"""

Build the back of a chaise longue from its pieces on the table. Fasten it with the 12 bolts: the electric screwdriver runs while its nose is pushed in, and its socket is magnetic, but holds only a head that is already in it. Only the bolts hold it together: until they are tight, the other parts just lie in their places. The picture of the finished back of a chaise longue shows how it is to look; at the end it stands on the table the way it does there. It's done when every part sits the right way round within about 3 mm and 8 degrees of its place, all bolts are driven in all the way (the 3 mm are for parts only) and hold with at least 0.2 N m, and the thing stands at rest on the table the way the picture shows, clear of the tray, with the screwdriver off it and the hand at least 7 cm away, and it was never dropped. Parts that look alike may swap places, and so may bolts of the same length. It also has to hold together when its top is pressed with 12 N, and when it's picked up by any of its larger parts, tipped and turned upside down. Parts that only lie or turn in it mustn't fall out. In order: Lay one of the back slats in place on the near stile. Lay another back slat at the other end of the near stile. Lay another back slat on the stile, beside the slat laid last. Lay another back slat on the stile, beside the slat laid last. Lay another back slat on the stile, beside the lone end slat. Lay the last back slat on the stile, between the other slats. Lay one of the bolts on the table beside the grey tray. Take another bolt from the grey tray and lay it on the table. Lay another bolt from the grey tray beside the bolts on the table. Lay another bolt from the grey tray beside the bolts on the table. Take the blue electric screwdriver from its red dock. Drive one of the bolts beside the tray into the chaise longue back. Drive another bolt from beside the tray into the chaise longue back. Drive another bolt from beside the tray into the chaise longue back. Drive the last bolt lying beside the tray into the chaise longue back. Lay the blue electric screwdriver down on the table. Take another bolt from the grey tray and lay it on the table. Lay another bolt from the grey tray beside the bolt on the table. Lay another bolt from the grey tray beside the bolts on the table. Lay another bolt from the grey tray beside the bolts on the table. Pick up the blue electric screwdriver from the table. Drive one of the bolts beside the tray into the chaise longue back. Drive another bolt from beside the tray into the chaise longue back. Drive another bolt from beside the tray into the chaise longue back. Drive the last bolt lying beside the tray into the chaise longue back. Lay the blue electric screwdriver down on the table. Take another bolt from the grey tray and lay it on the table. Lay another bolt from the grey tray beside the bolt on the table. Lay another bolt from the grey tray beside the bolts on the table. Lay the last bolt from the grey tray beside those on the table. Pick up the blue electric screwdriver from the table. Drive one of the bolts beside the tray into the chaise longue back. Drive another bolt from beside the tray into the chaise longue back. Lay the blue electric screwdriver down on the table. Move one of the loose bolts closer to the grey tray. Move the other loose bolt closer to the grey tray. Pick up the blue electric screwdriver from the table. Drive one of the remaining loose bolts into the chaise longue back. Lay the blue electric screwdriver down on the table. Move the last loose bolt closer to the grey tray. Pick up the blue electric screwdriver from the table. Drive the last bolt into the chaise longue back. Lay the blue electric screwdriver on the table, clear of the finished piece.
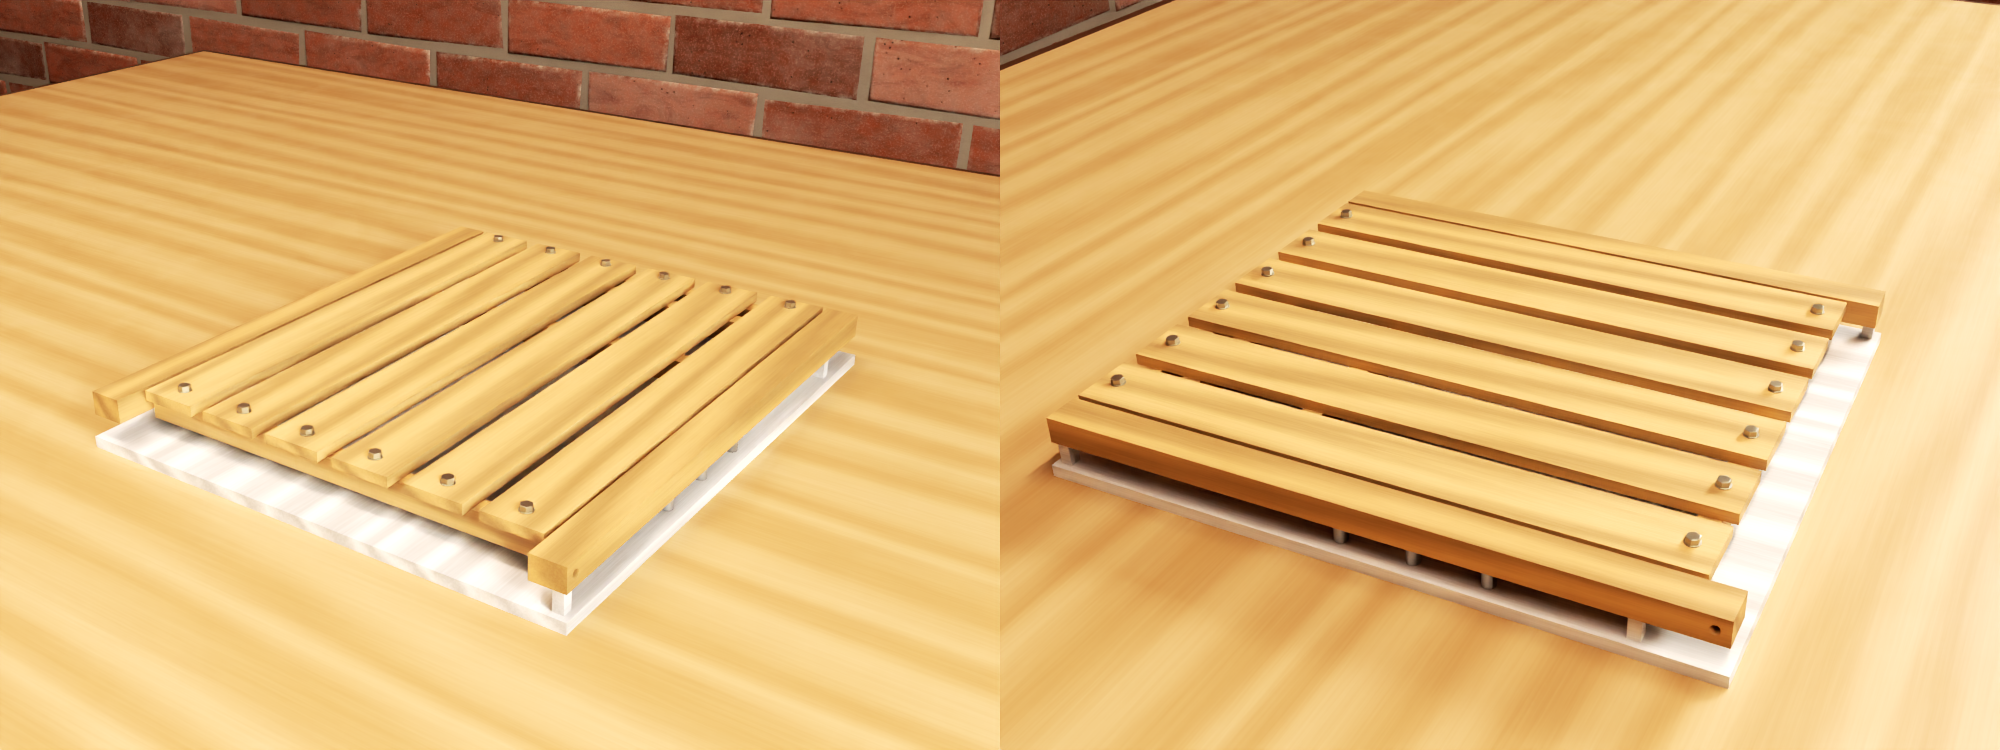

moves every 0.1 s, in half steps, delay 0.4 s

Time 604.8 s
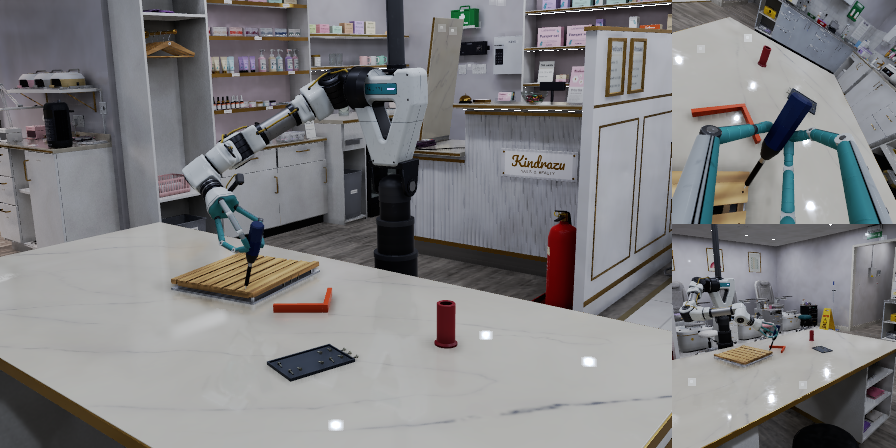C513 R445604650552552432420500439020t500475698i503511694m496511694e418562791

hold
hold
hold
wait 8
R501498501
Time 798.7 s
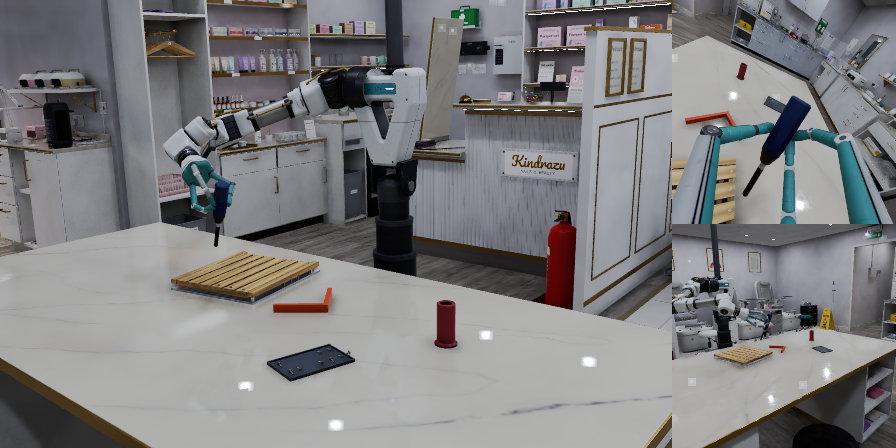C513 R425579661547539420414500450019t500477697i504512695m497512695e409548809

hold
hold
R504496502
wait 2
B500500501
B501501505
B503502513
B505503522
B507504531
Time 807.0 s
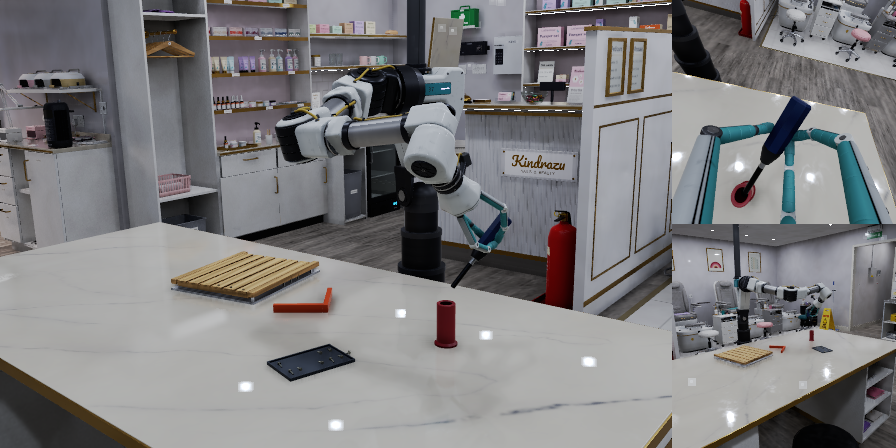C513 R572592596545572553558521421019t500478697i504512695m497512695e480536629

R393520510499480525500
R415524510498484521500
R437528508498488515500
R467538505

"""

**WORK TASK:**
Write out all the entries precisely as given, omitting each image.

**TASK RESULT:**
Build the back of a chaise longue from its pieces on the table. Fasten it with the 12 bolts: the electric screwdriver runs while its nose is pushed in, and its socket is magnetic, but holds only a head that is already in it. Only the bolts hold it together: until they are tight, the other parts just lie in their places. The picture of the finished back of a chaise longue shows how it is to look; at the end it stands on the table the way it does there. It's done when every part sits the right way round within about 3 mm and 8 degrees of its place, all bolts are driven in all the way (the 3 mm are for parts only) and hold with at least 0.2 N m, and the thing stands at rest on the table the way the picture shows, clear of the tray, with the screwdriver off it and the hand at least 7 cm away, and it was never dropped. Parts that look alike may swap places, and so may bolts of the same length. It also has to hold together when its top is pressed with 12 N, and when it's picked up by any of its larger parts, tipped and turned upside down. Parts that only lie or turn in it mustn't fall out. In order: Lay one of the back slats in place on the near stile. Lay another back slat at the other end of the near stile. Lay another back slat on the stile, beside the slat laid last. Lay another back slat on the stile, beside the slat laid last. Lay another back slat on the stile, beside the lone end slat. Lay the last back slat on the stile, between the other slats. Lay one of the bolts on the table beside the grey tray. Take another bolt from the grey tray and lay it on the table. Lay another bolt from the grey tray beside the bolts on the table. Lay another bolt from the grey tray beside the bolts on the table. Take the blue electric screwdriver from its red dock. Drive one of the bolts beside the tray into the chaise longue back. Drive another bolt from beside the tray into the chaise longue back. Drive another bolt from beside the tray into the chaise longue back. Drive the last bolt lying beside the tray into the chaise longue back. Lay the blue electric screwdriver down on the table. Take another bolt from the grey tray and lay it on the table. Lay another bolt from the grey tray beside the bolt on the table. Lay another bolt from the grey tray beside the bolts on the table. Lay another bolt from the grey tray beside the bolts on the table. Pick up the blue electric screwdriver from the table. Drive one of the bolts beside the tray into the chaise longue back. Drive another bolt from beside the tray into the chaise longue back. Drive another bolt from beside the tray into the chaise longue back. Drive the last bolt lying beside the tray into the chaise longue back. Lay the blue electric screwdriver down on the table. Take another bolt from the grey tray and lay it on the table. Lay another bolt from the grey tray beside the bolt on the table. Lay another bolt from the grey tray beside the bolts on the table. Lay the last bolt from the grey tray beside those on the table. Pick up the blue electric screwdriver from the table. Drive one of the bolts beside the tray into the chaise longue back. Drive another bolt from beside the tray into the chaise longue back. Lay the blue electric screwdriver down on the table. Move one of the loose bolts closer to the grey tray. Move the other loose bolt closer to the grey tray. Pick up the blue electric screwdriver from the table. Drive one of the remaining loose bolts into the chaise longue back. Lay the blue electric screwdriver down on the table. Move the last loose bolt closer to the grey tray. Pick up the blue electric screwdriver from the table. Drive the last bolt into the chaise longue back. Lay the blue electric screwdriver on the table, clear of the finished piece.

moves every 0.1 s, in half steps, delay 0.4 s

Time 604.8 s
C513 R445604650552552432420500439020t500475698i503511694m496511694e418562791

hold
hold
hold
wait 8
R501498501
Time 798.7 s
C513 R425579661547539420414500450019t500477697i504512695m497512695e409548809

hold
hold
R504496502
wait 2
B500500501
B501501505
B503502513
B505503522
B507504531
Time 807.0 s
C513 R572592596545572553558521421019t500478697i504512695m497512695e480536629

R393520510499480525500
R415524510498484521500
R437528508498488515500
R467538505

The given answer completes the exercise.